Officials in the Cabinet Office, who saw their task as guarding hallowed British traditions of secrecy, were horrified when they first heard of Chilcot’s intentions. Chilcot made clear that in his view the notes went to the heart of the inquiry – how Blair led Britain to join the invasion of Iraq.
The notes, “illuminate prime minister Blair’s positions at critical points”, he said. “The question when and how the prime minister made commitments to the US about the UK’s involvement in military action in Iraq, and subsequent decisions on the UK’s continuing involvement, is central to its considerations”, Chilcot stressed.
He made the point that it was a bit rich for cabinet secretaries to stop the release of the documents given that Blair and his closest advisers, including Jonathan Powell and Alastair Campbell, had been allowed to publish freely on the same events and on the same private conversations.

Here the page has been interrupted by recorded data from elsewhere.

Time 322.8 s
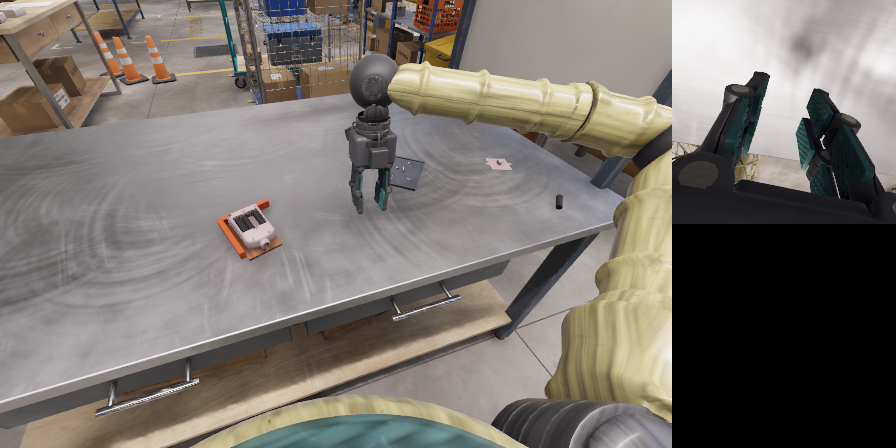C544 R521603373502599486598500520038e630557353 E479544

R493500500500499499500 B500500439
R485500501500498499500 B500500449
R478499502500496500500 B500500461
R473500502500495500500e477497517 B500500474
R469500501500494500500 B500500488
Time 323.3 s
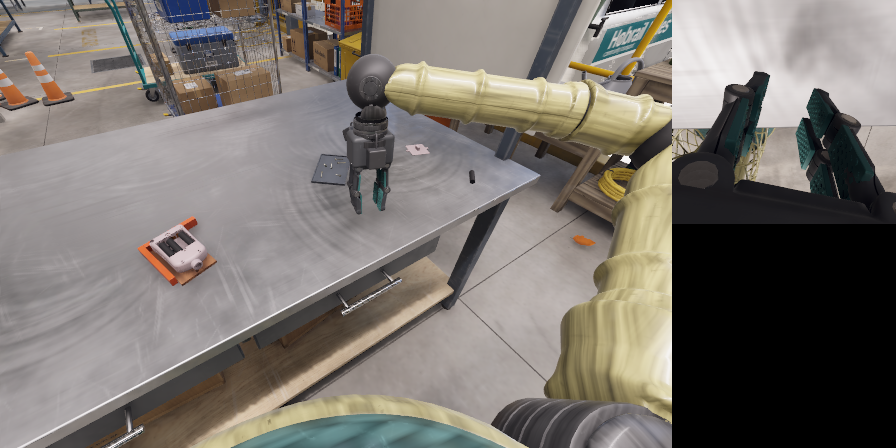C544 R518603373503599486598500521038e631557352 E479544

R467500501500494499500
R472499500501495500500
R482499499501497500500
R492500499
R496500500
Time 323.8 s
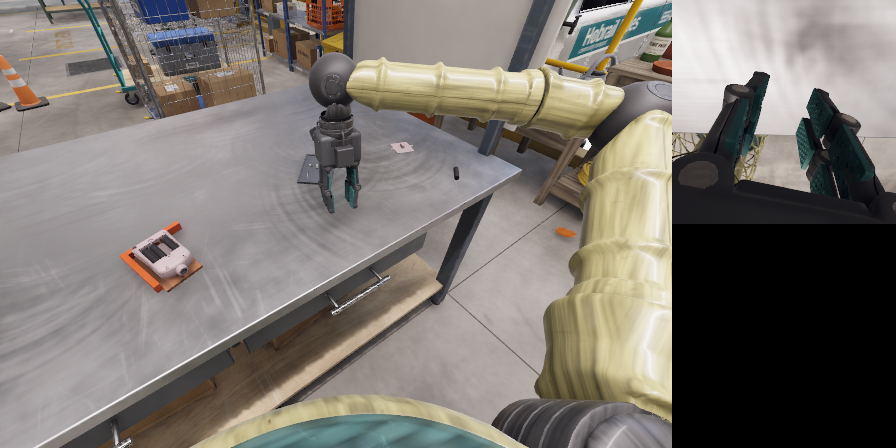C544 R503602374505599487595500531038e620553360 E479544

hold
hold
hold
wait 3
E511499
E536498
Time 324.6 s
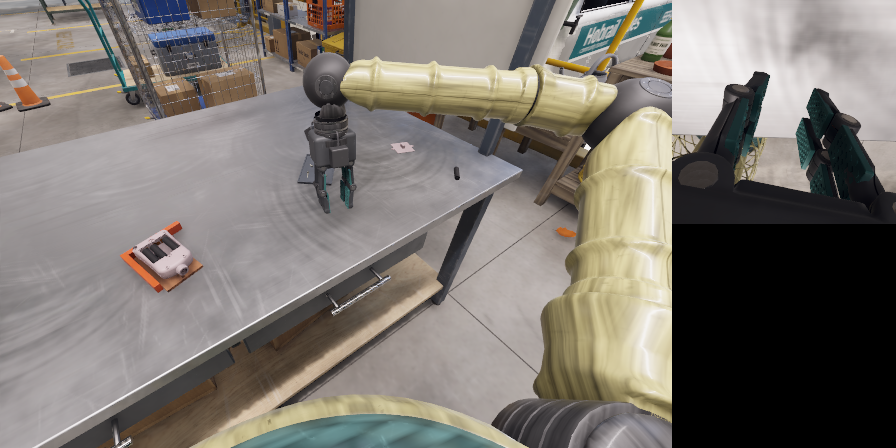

Some Whitehall officials blame Washington for refusing permission to reveal the content of the Bush-Blair notes. The truth is the dispute over disclosure was mainly the result of obstruction in Whitehall in discussions with successive cabinet secretaries, Sir Gus (now Lord) O’Donnell, and Sir Jeremy Heywood.
Aware that the crediblity of the inquiry was at stake, Chilcot faced an uphill task. How far he got is not clear from his letter to David Cameron, published on Wednesday. He told the prime minister that agreement had been reached with Whitehall on what material would be published “in relation to records of conversations” between Blair and Bush.
Philippe Sands QC, international law professor at University College London, who has followed the inquiry closely, said it now appeared that among the records which will not be published is a minute of a meeting between Blair and Bush at the White House on 31 January 2003, six weeks before the invasion. According to well-placed sources, Blair then told Bush he “would support the use of force without a second UN security council resolution”.
The long delay initially caused by his disputes with Whitehall has led Chilcot’s critics to question his entire handling of the inquiry. Yet Chilcot could have published interim findings on some of the discrete issues involved, some critics say.
One of these is the evidence the inquiry has gathered in a separate exercise, about the legality of the invasion. Sands said it was widely known that most of the submissions the inquiry heard on this concluded that the invasion was unlawful. The inquiry could also have published an interim report on lessons to be learned from the invasion, lessons which are now widely known.
Despite Cameron’s insistence, in his letter to Chilcot, that he would have wanted to see the report finished “well before the forthcoming election”, its delay could suit the leadership of the Labour and Conservative parties – both of which supported the invasion.